Ces remarques révèlent une chose : la confusion entre le rôle d’un reproducteur et celui d’un produit commercial.

Un reproducteur n’est pas là pour séduire immédiatement, mais pour poser des bases solides :

  • qualité du pelage

  • structure du poil

  • santé

  • stabilité morphologique

  • transmission génétique lisible


🧠 Exemple concret : travailler le poil avant le dessin


Dans certaines variations, comme le Bengal Cashmere, la priorité génétique peut être :

  • la qualité du poil long

  • sa texture

  • sa densité

  • sa transmission homogène


Cela implique parfois de travailler avec des lignées :

  • à dessin plus simple (single spot, motifs discrets)

  • moins “instagrammables”

  • mais indispensables pour fixer le caractère Cashmere qualitatif sur le long terme


Le dessin se travaille ensuite.

La qualité du poil, une fois perdue, est beaucoup plus difficile à reconstruire.

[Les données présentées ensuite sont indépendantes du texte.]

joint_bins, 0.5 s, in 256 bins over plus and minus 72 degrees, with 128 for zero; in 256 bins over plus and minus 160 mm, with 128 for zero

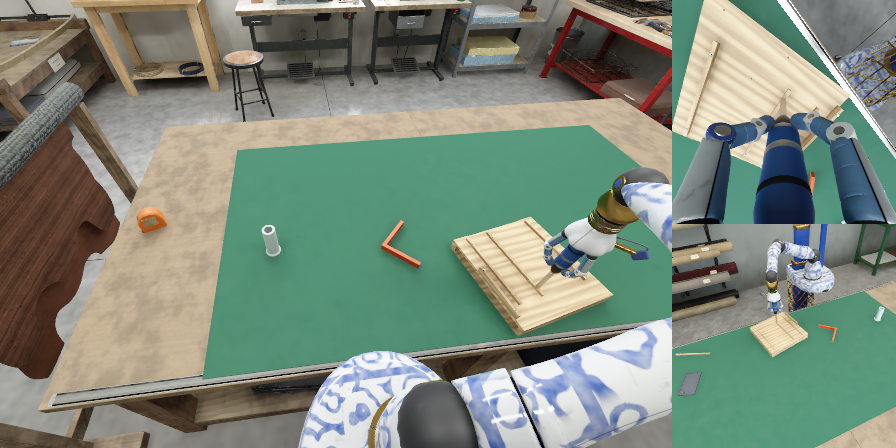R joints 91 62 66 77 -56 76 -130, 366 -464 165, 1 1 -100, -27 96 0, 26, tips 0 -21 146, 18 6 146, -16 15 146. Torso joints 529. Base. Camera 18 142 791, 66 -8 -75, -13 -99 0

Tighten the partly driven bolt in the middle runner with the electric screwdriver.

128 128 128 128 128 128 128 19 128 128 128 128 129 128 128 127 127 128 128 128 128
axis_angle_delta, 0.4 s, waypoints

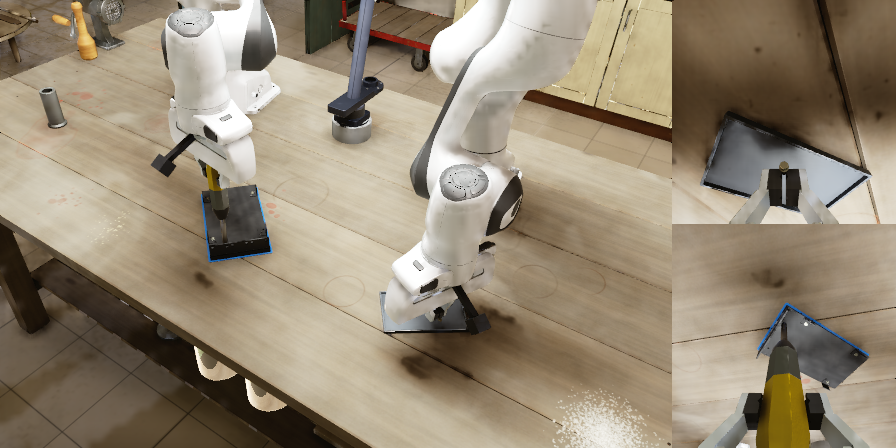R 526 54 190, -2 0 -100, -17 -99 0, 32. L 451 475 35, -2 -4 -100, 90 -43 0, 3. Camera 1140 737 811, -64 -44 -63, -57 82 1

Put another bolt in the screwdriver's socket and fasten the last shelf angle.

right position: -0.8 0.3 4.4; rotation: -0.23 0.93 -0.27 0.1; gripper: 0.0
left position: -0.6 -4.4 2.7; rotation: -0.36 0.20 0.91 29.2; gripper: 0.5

🧱 Un programme sérieux ne se juge pas à une photo


Un élevage structuré se reconnaît à :

  • la cohérence de ses choix

  • la patience de ses sélections

  • la lisibilité de sa génétique

  • sa capacité à dire NON à la facilité


Les programmes durables sont rarement les plus bruyants au départ.

Ils deviennent visibles après la consolidation, jamais avant.


🎯 Sélection ≠ séduction


Confondre sélection génétique et vitrine marketing, c’est :

  • construire pour l’instant

  • vendre une image

  • et fragiliser l’avenir


Les élevages qui durent sont ceux qui acceptent de :

  • décevoir les regards pressés

  • filtrer les incompréhensions

  • travailler dans la patiente

  • privilégier la transmission à la démonstration



🧩 Conclusion


Un reproducteur n’est pas là pour “plaire”.

Il est là pour bâtir.

La sélection génétique est un langage technique, lent, exigeant.


La vitrine marketing est un langage immédiat, séduisant, souvent trompeur.

Les confondre, c’est renoncer à toute vision long terme.